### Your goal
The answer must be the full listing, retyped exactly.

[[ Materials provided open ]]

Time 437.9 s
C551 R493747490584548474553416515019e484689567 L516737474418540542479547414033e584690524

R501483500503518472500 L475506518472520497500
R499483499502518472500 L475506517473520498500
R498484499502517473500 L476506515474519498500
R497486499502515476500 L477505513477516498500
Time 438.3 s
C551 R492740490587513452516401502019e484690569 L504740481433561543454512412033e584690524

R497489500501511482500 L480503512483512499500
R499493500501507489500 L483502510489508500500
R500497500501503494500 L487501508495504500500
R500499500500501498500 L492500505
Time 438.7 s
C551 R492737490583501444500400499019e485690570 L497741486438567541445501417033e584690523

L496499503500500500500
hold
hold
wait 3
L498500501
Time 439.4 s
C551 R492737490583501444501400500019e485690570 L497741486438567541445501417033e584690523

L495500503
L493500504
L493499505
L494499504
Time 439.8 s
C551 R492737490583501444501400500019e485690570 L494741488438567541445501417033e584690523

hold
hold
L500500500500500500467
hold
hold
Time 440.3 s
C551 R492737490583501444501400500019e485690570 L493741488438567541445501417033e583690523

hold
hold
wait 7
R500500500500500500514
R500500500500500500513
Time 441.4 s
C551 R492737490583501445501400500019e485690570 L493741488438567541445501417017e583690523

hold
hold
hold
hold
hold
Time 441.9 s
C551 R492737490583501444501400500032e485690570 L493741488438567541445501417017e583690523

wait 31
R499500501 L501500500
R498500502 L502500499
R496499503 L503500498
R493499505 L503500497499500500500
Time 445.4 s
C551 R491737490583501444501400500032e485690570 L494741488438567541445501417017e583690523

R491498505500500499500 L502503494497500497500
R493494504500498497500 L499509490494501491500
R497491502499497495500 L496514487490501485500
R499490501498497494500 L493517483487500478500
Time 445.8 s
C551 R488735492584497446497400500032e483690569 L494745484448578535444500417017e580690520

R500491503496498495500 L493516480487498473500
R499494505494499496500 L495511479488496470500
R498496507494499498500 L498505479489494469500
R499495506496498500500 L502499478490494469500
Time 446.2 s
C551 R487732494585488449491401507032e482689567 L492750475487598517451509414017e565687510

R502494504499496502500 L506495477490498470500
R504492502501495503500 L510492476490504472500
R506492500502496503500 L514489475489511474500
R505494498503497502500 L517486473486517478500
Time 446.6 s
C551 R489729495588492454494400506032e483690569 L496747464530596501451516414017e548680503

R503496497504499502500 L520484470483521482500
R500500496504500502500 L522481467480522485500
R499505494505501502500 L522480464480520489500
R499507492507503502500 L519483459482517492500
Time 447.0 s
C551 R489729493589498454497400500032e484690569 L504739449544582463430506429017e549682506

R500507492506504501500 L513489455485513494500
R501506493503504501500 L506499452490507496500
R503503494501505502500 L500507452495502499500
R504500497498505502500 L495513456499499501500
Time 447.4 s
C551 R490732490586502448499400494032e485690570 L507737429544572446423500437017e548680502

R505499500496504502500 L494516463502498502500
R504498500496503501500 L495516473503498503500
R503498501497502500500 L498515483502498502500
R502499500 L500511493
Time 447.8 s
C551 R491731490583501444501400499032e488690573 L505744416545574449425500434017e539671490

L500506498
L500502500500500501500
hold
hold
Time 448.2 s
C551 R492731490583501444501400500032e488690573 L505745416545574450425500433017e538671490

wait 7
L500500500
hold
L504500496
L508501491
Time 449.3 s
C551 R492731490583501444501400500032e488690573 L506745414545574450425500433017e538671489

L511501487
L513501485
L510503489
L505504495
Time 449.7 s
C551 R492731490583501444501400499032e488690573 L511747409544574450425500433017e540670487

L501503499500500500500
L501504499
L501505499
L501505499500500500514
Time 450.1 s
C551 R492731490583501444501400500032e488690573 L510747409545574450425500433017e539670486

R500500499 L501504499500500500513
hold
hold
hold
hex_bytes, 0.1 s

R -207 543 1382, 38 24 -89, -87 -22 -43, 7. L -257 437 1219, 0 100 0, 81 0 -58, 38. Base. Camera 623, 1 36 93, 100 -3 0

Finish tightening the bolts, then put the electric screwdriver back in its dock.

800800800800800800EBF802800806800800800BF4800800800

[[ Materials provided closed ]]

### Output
Time 437.9 s
C551 R493747490584548474553416515019e484689567 L516737474418540542479547414033e584690524

R501483500503518472500 L475506518472520497500
R499483499502518472500 L475506517473520498500
R498484499502517473500 L476506515474519498500
R497486499502515476500 L477505513477516498500
Time 438.3 s
C551 R492740490587513452516401502019e484690569 L504740481433561543454512412033e584690524

R497489500501511482500 L480503512483512499500
R499493500501507489500 L483502510489508500500
R500497500501503494500 L487501508495504500500
R500499500500501498500 L492500505
Time 438.7 s
C551 R492737490583501444500400499019e485690570 L497741486438567541445501417033e584690523

L496499503500500500500
hold
hold
wait 3
L498500501
Time 439.4 s
C551 R492737490583501444501400500019e485690570 L497741486438567541445501417033e584690523

L495500503
L493500504
L493499505
L494499504
Time 439.8 s
C551 R492737490583501444501400500019e485690570 L494741488438567541445501417033e584690523

hold
hold
L500500500500500500467
hold
hold
Time 440.3 s
C551 R492737490583501444501400500019e485690570 L493741488438567541445501417033e583690523

hold
hold
wait 7
R500500500500500500514
R500500500500500500513
Time 441.4 s
C551 R492737490583501445501400500019e485690570 L493741488438567541445501417017e583690523

hold
hold
hold
hold
hold
Time 441.9 s
C551 R492737490583501444501400500032e485690570 L493741488438567541445501417017e583690523

wait 31
R499500501 L501500500
R498500502 L502500499
R496499503 L503500498
R493499505 L503500497499500500500
Time 445.4 s
C551 R491737490583501444501400500032e485690570 L494741488438567541445501417017e583690523

R491498505500500499500 L502503494497500497500
R493494504500498497500 L499509490494501491500
R497491502499497495500 L496514487490501485500
R499490501498497494500 L493517483487500478500
Time 445.8 s
C551 R488735492584497446497400500032e483690569 L494745484448578535444500417017e580690520

R500491503496498495500 L493516480487498473500
R499494505494499496500 L495511479488496470500
R498496507494499498500 L498505479489494469500
R499495506496498500500 L502499478490494469500
Time 446.2 s
C551 R487732494585488449491401507032e482689567 L492750475487598517451509414017e565687510

R502494504499496502500 L506495477490498470500
R504492502501495503500 L510492476490504472500
R506492500502496503500 L514489475489511474500
R505494498503497502500 L517486473486517478500
Time 446.6 s
C551 R489729495588492454494400506032e483690569 L496747464530596501451516414017e548680503

R503496497504499502500 L520484470483521482500
R500500496504500502500 L522481467480522485500
R499505494505501502500 L522480464480520489500
R499507492507503502500 L519483459482517492500
Time 447.0 s
C551 R489729493589498454497400500032e484690569 L504739449544582463430506429017e549682506

R500507492506504501500 L513489455485513494500
R501506493503504501500 L506499452490507496500
R503503494501505502500 L500507452495502499500
R504500497498505502500 L495513456499499501500
Time 447.4 s
C551 R490732490586502448499400494032e485690570 L507737429544572446423500437017e548680502

R505499500496504502500 L494516463502498502500
R504498500496503501500 L495516473503498503500
R503498501497502500500 L498515483502498502500
R502499500 L500511493
Time 447.8 s
C551 R491731490583501444501400499032e488690573 L505744416545574449425500434017e539671490

L500506498
L500502500500500501500
hold
hold
Time 448.2 s
C551 R492731490583501444501400500032e488690573 L505745416545574450425500433017e538671490

wait 7
L500500500
hold
L504500496
L508501491
Time 449.3 s
C551 R492731490583501444501400500032e488690573 L506745414545574450425500433017e538671489

L511501487
L513501485
L510503489
L505504495
Time 449.7 s
C551 R492731490583501444501400499032e488690573 L511747409544574450425500433017e540670487

L501503499500500500500
L501504499
L501505499
L501505499500500500514
Time 450.1 s
C551 R492731490583501444501400500032e488690573 L510747409545574450425500433017e539670486

R500500499 L501504499500500500513
hold
hold
hold
hex_bytes, 0.1 s

R -207 543 1382, 38 24 -89, -87 -22 -43, 7. L -257 437 1219, 0 100 0, 81 0 -58, 38. Base. Camera 623, 1 36 93, 100 -3 0

Finish tightening the bolts, then put the electric screwdriver back in its dock.

800800800800800800EBF802800806800800800BF4800800800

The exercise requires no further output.